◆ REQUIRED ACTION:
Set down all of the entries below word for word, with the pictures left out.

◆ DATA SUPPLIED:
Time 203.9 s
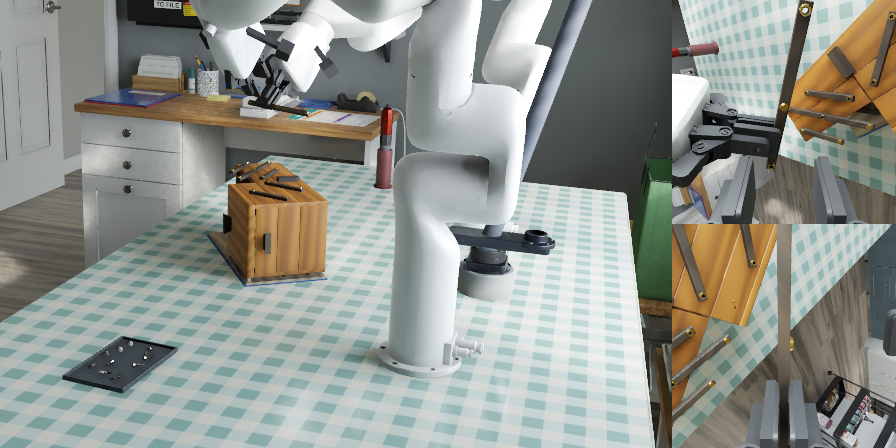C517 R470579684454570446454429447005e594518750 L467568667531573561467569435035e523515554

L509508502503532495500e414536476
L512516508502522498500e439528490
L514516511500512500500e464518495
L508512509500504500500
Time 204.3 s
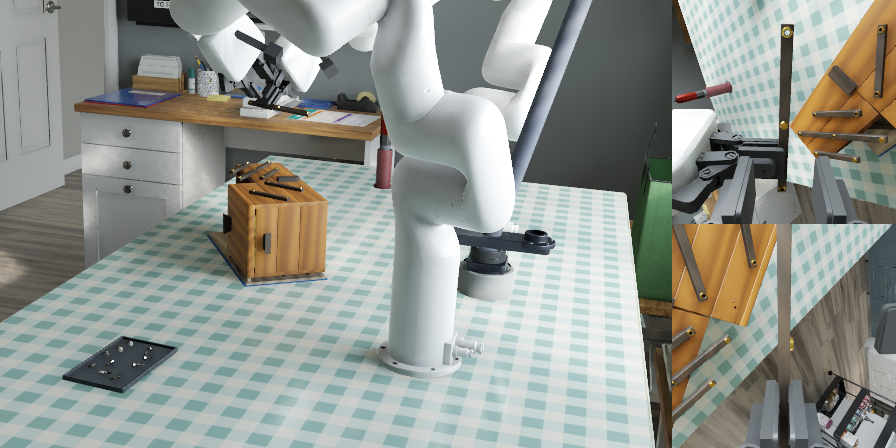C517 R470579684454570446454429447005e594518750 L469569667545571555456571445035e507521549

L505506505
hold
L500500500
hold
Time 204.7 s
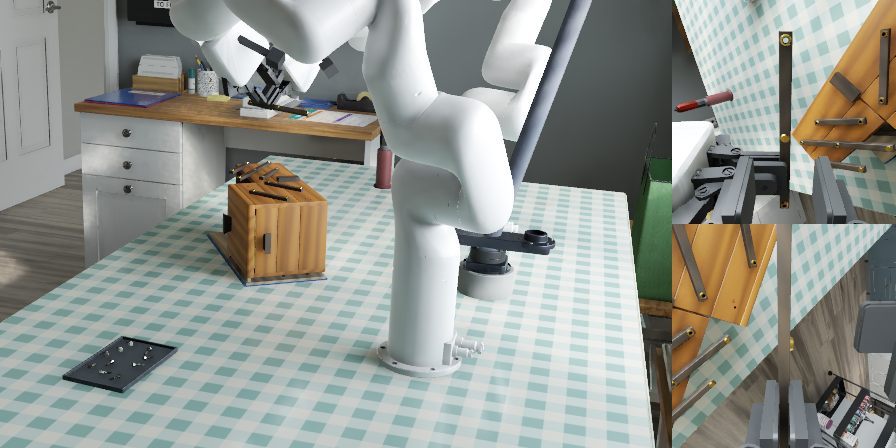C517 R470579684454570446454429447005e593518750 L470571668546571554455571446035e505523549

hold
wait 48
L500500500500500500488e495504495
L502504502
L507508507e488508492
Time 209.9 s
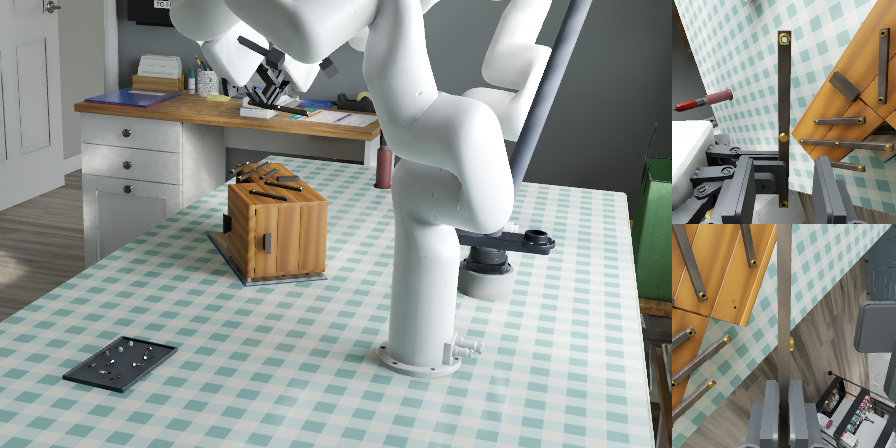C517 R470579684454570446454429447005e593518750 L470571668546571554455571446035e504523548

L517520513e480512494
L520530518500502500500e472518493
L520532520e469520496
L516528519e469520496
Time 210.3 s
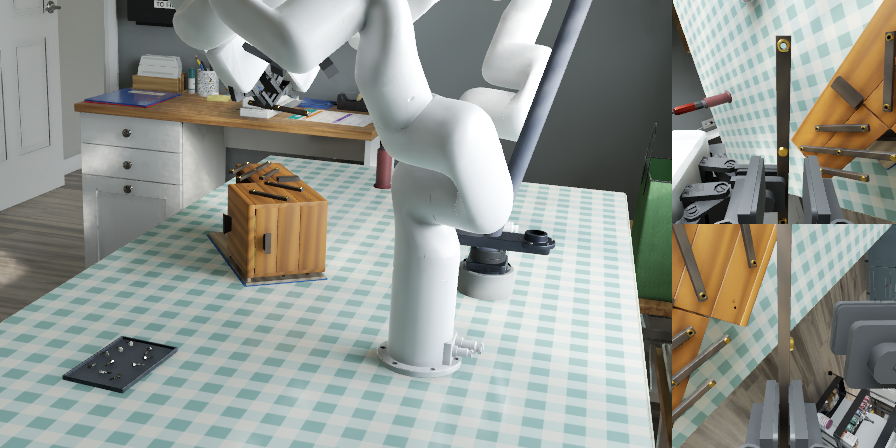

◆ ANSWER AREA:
Time 203.9 s
C517 R470579684454570446454429447005e594518750 L467568667531573561467569435035e523515554

L509508502503532495500e414536476
L512516508502522498500e439528490
L514516511500512500500e464518495
L508512509500504500500
Time 204.3 s
C517 R470579684454570446454429447005e594518750 L469569667545571555456571445035e507521549

L505506505
hold
L500500500
hold
Time 204.7 s
C517 R470579684454570446454429447005e593518750 L470571668546571554455571446035e505523549

hold
wait 48
L500500500500500500488e495504495
L502504502
L507508507e488508492
Time 209.9 s
C517 R470579684454570446454429447005e593518750 L470571668546571554455571446035e504523548

L517520513e480512494
L520530518500502500500e472518493
L520532520e469520496
L516528519e469520496
Time 210.3 s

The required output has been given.